The Story
Why it exists.
The beginning
Patricia de Nicolaï has always been drawn to the tension between sweetness and structure. Kiss Me Intense arrived in 2014 as part of her ongoing conversation with the Guerlain tradition she descends from, classical French perfumery that knows when to hold back, and when to lean in. The "Kiss Me" naming convention suggests intimacy, invitation, something that reaches for the wearer rather than waiting to be discovered. With Intense, the proposition is clear: take the tenderness of the original and push it somewhere more assertive, more present, harder to ignore.
What makes this composition unusual is the interplay between bitter almond and anise at the opening, a pairing that reads almost medicinal before the florals arrive to soften it. Heliotrope brings that nostalgic, slightly powdery quality, while jasmine absolute adds a waxy, indolic richness that prevents anything from feeling too innocent. The orange blossom absolute grounds the tropical notes, giving them weight rather than air. Opoponax absolute in the base is the quiet workhorse here, a warm, balsamic resin that bridges the gap between sweet and skin-like, making the vanilla and musk feel less like dessert and more like skin that happens to smell incredible.
The evolution
The opening lasts about 20 minutes: bitter almond and anise arrive together, the lemon barely a whisper of brightness cutting through the intensity. There's something almost sharp about it, a wake-up call before the softness. Then the heart takes over, heliotrope and ylang-ylang emerge as the dominant players, supported by jasmine absolute and the warm spice of clove and cinnamon. The composition shifts from sharp to enveloping, like stepping from cold air into a heated room.
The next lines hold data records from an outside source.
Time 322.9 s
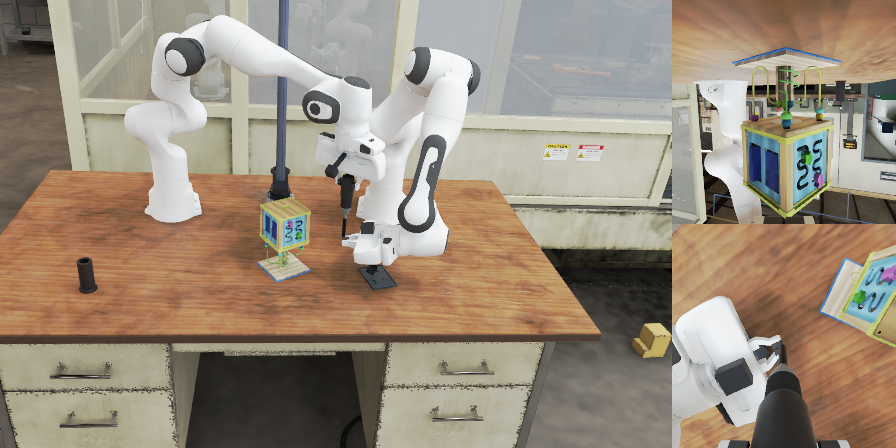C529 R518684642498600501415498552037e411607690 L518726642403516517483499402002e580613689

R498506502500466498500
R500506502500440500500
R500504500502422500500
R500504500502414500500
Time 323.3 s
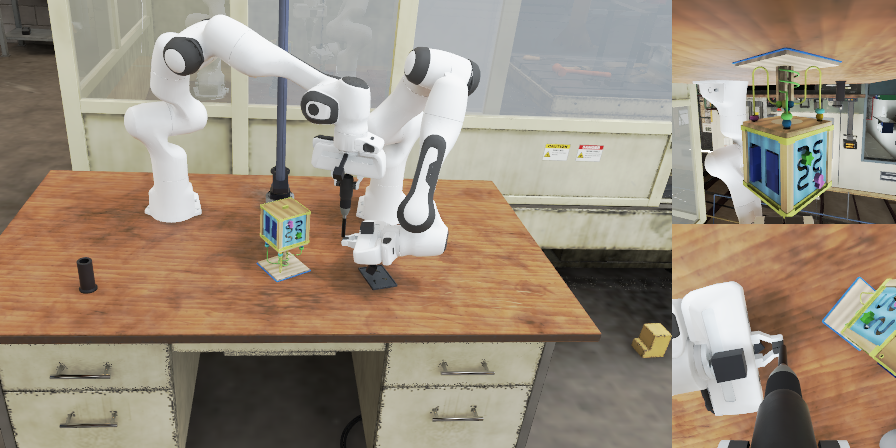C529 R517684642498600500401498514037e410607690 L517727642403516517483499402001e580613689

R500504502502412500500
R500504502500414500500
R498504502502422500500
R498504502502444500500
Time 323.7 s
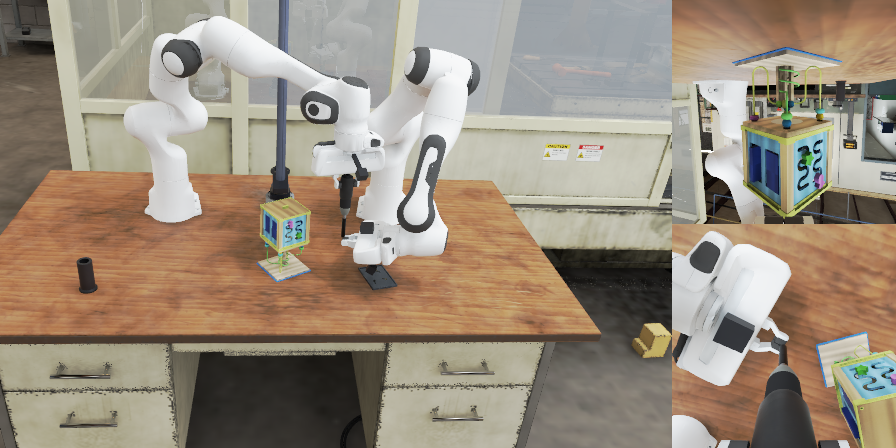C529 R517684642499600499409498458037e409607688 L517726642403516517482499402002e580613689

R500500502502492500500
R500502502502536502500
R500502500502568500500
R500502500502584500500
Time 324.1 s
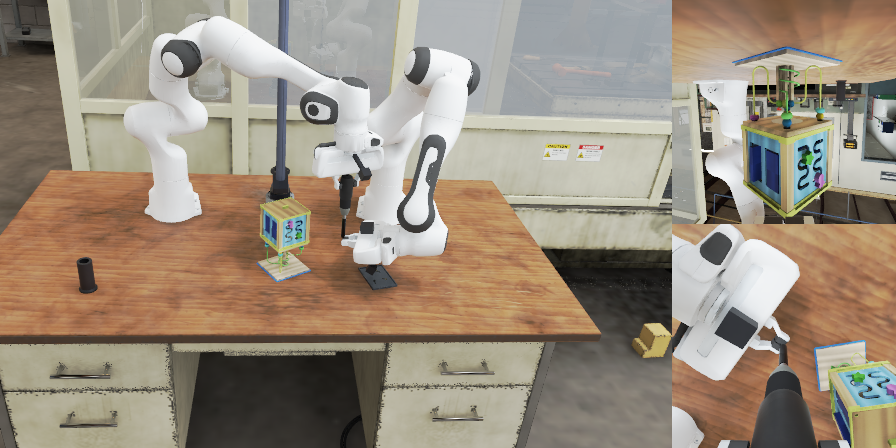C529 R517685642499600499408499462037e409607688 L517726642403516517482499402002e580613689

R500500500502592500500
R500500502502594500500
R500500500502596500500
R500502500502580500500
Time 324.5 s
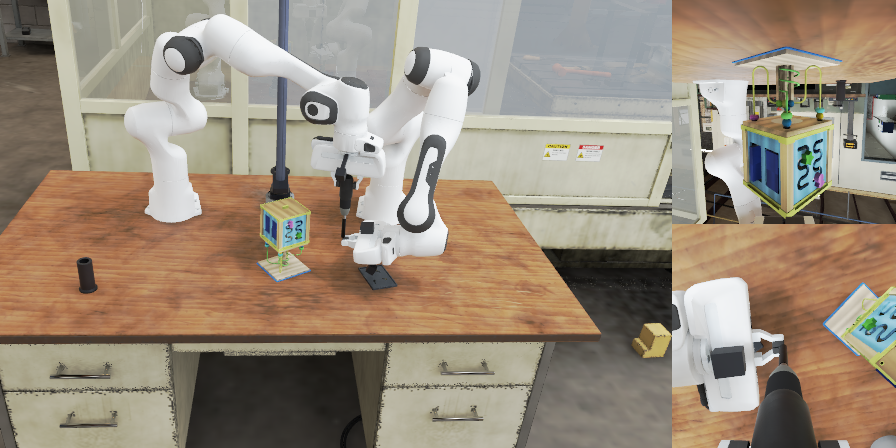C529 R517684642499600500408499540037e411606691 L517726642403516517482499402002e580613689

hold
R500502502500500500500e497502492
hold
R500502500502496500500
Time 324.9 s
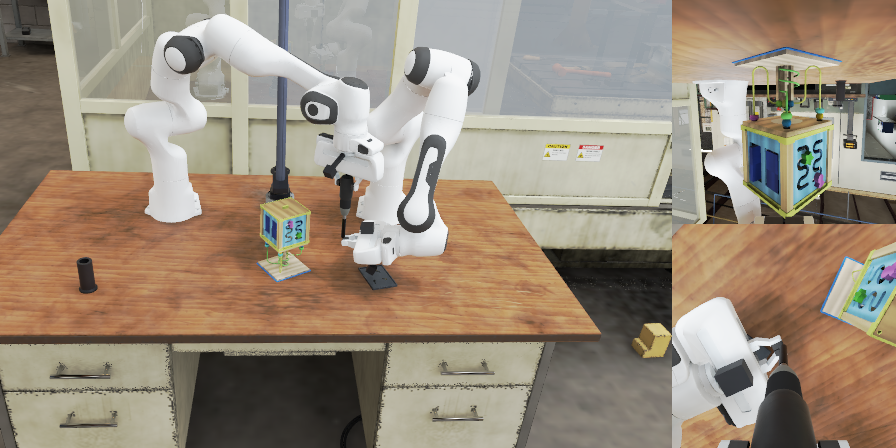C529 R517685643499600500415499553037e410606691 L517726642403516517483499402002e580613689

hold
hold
By the time the base arrives, vanilla, musk, opoponax, the fragrance has settled into something close and intimate, lasting 8-10 hours on most skin types with moderate sillage that stays near rather than projecting outward.
Cultural impact
Kiss Me Intense arrived at a moment when the niche fragrance world was rediscovering gourmand aesthetics, though Patricia de Nicolaï's approach stayed rooted in classical French perfumery rather than chasing novelty. As one of the few female noses running an independent house with full creative control, her work carries cultural weight beyond the scent itself. The fragrance sits within Nicolai Parfumeur-Créateur's ongoing conversation about sweetness, positioned as the bolder sibling to Kiss Me Tender, and represents her commitment to making gourmand work that respects the tradition she inherited through Guerlain lineage. Its longevity and sillage profile made it a talking point among collectors seeking intimate fragrances with serious staying power.